Mr. KEENEY. Not from Washington, sir. This was handled on a local level. We approved the prosecution.

Mr. EDWARDS. How many FBI agents were sent into this county? Mr. KEENEY. Ten, I am informed.

Mr. EDWARDS. Ten? Ten agents?

Mr. DONSANTO. I believe the number was 10, yes. The largest number was 10. One of the persons on the investigative team was a State investigator, a black State investigator.

Mr. EDWARDS. Ten FBI agents and a black State investigator and how many of the FBI agents were black?

Mr. DONSANTO. I believe one or two were black, one oriental, four women and the rest were white.

Mrs. SCHROEDER. Mr. Chairman?

Mr. EDWARDS. Yes, the gentlewoman from Colorado.

Mrs. SCHROEDER. Can I ask one question? Did you investigate any absentee ballots of whites?

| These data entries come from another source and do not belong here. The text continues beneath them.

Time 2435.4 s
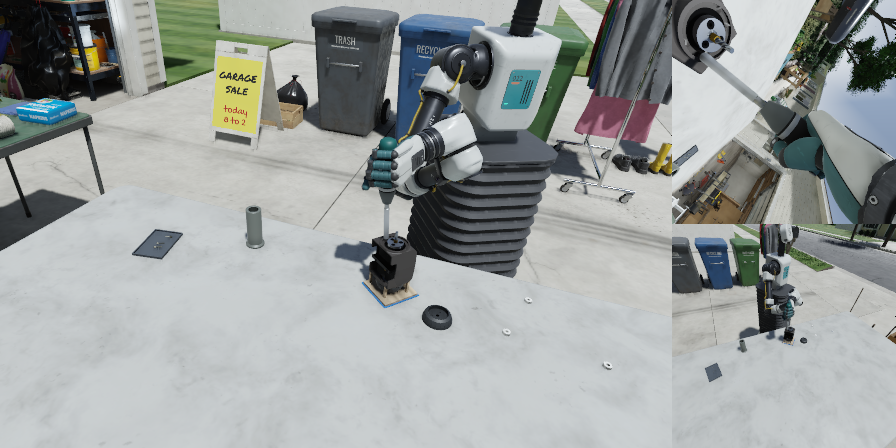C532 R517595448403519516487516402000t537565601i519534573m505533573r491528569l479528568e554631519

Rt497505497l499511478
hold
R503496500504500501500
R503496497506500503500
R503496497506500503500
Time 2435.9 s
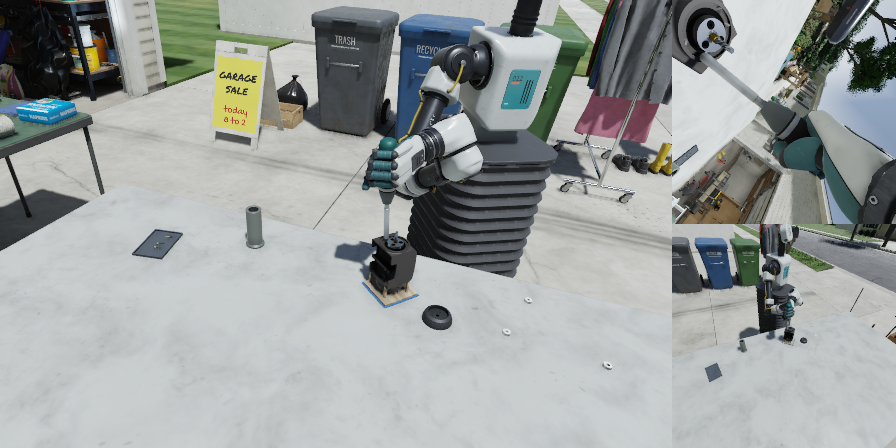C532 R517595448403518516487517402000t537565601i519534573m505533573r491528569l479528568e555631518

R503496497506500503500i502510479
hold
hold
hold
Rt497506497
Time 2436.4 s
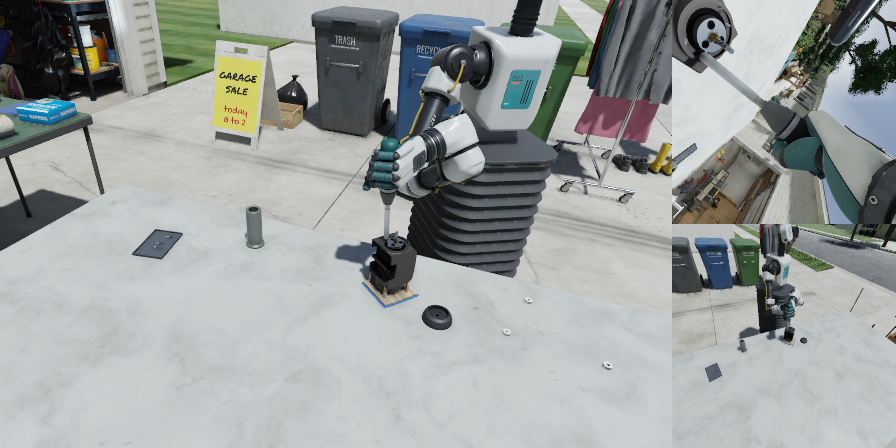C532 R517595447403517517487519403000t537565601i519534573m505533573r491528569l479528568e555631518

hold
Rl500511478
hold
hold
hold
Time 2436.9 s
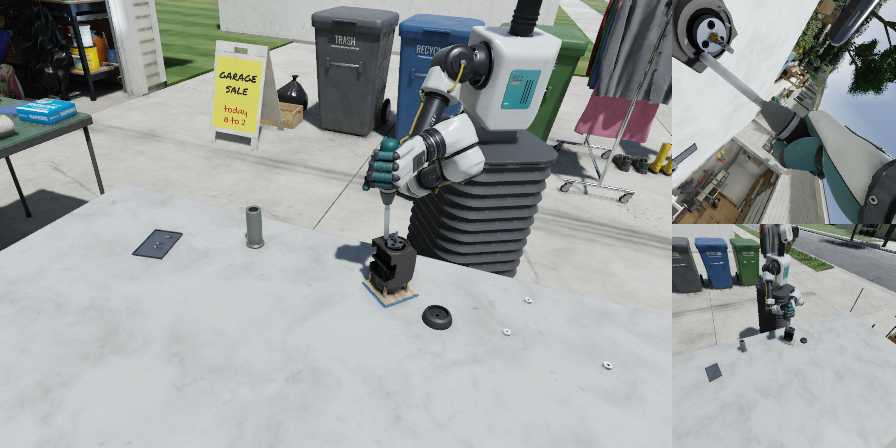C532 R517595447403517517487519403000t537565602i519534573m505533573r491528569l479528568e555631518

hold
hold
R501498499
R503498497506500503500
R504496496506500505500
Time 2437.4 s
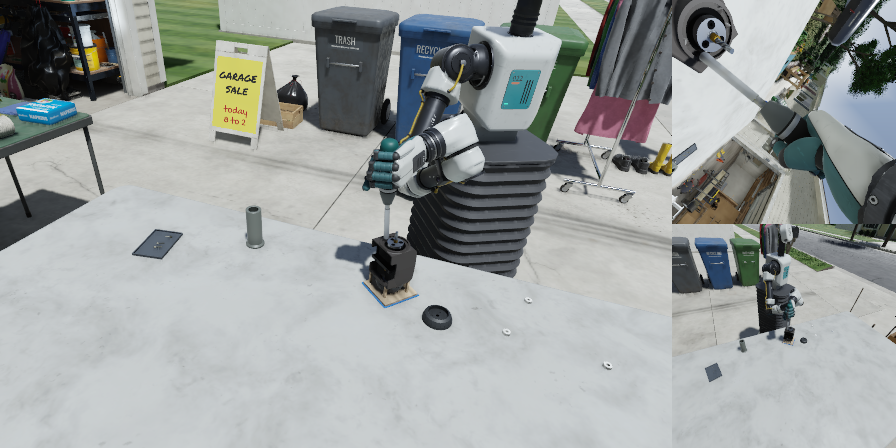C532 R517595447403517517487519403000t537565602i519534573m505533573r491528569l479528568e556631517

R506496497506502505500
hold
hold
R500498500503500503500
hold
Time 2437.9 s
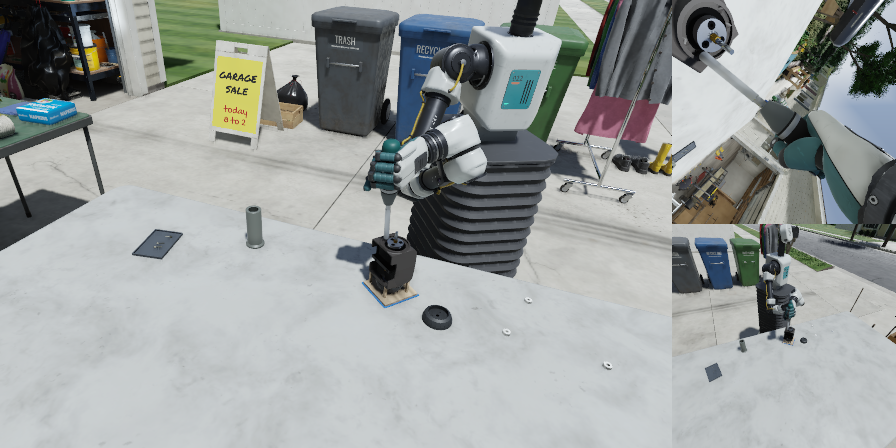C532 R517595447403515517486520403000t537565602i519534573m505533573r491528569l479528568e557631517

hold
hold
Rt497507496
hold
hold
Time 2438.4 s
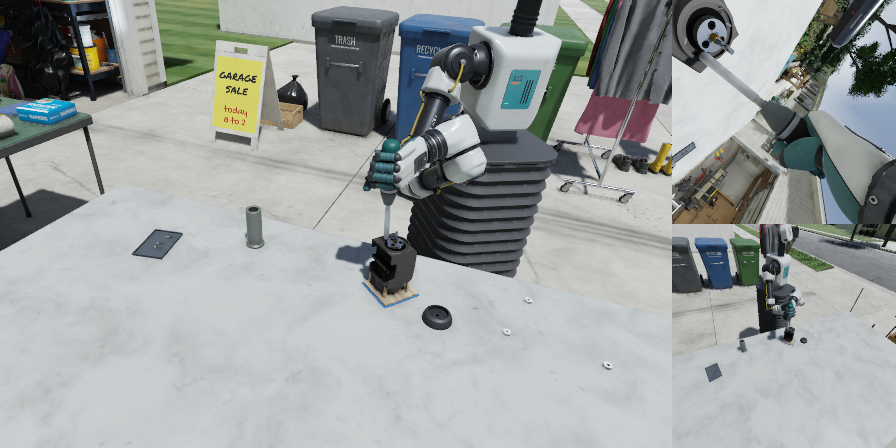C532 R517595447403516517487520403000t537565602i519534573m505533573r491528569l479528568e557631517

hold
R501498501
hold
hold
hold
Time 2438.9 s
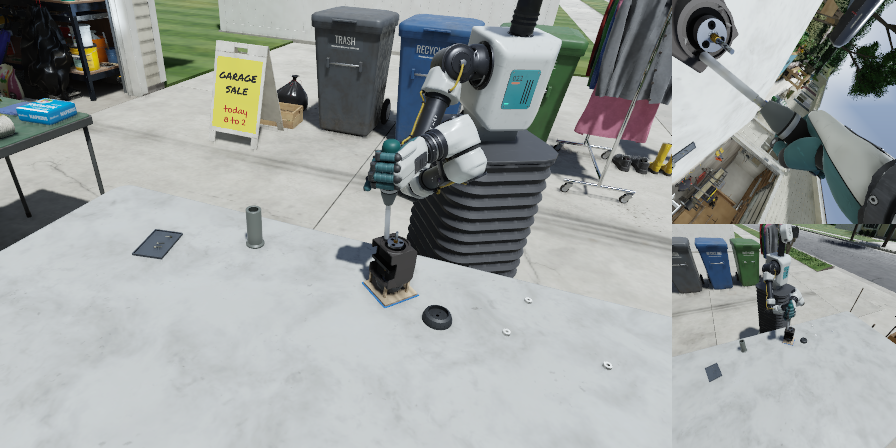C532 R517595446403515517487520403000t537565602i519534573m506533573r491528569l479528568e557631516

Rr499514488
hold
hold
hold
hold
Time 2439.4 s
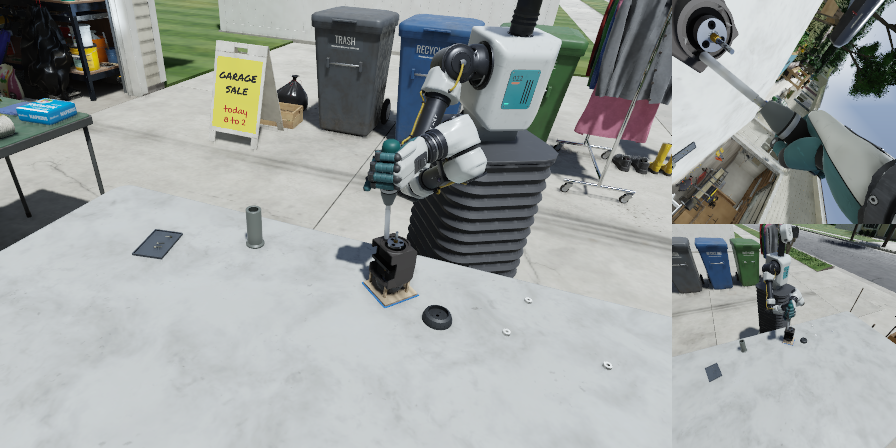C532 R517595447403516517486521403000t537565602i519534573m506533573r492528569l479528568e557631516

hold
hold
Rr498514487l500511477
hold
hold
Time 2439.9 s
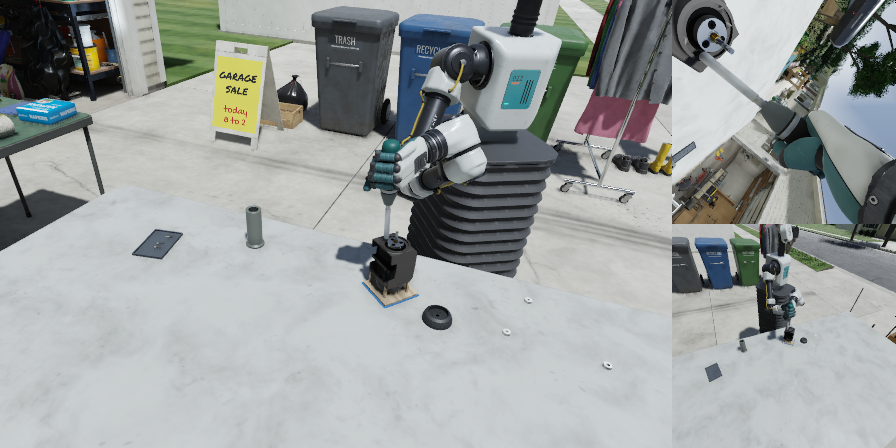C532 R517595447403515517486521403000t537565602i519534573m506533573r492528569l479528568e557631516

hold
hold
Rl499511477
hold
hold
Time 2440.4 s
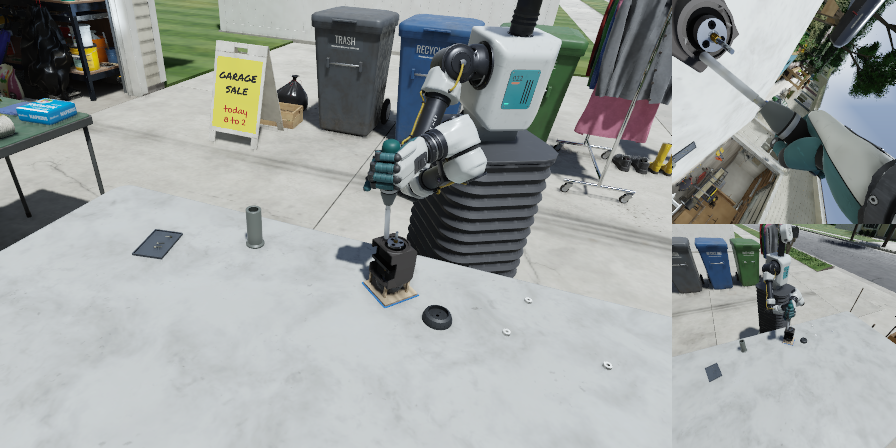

Mr. KEENEY. Yes. As my statement reflects, we got possession of all the absentee ballots. A number of them were white. The actual numbers, Mrs. Schroeder, are set forth in my statement. For the most part, the white persons stated that they either had made the alterations--I think five of them said that. And the balance said they had authorized the alterations.

That was not true with respect to the 27 or 30 on which we proceeded.

Mrs. SCHROEDER. I don't know. I only know in my State that often with elderly people the person tells you what they want, and someone else is filling it in and making the marks and so forth and so on because of eyesight or because of shakiness or because of a lot of different things, so I don't find the testimony that horrendous. Then you tell us how careful you are in selecting the case, but you lost it.

Mr. KEENEY. We lose cases, Mrs. Schroeder. We don't lose many, but we do lose cases. We are dealing with a very popular civil rights leader who had done some great things in his career, and I don't think it is unthinkable that a jury would be sympathetic to him.

Mrs. SCHROEDER. Oh, I find that rather surprising that you would say that. I honestly think that you are telling us people from the country came and you went through this very careful process, and you had all the facts, and you lost because the jury was sympathetic?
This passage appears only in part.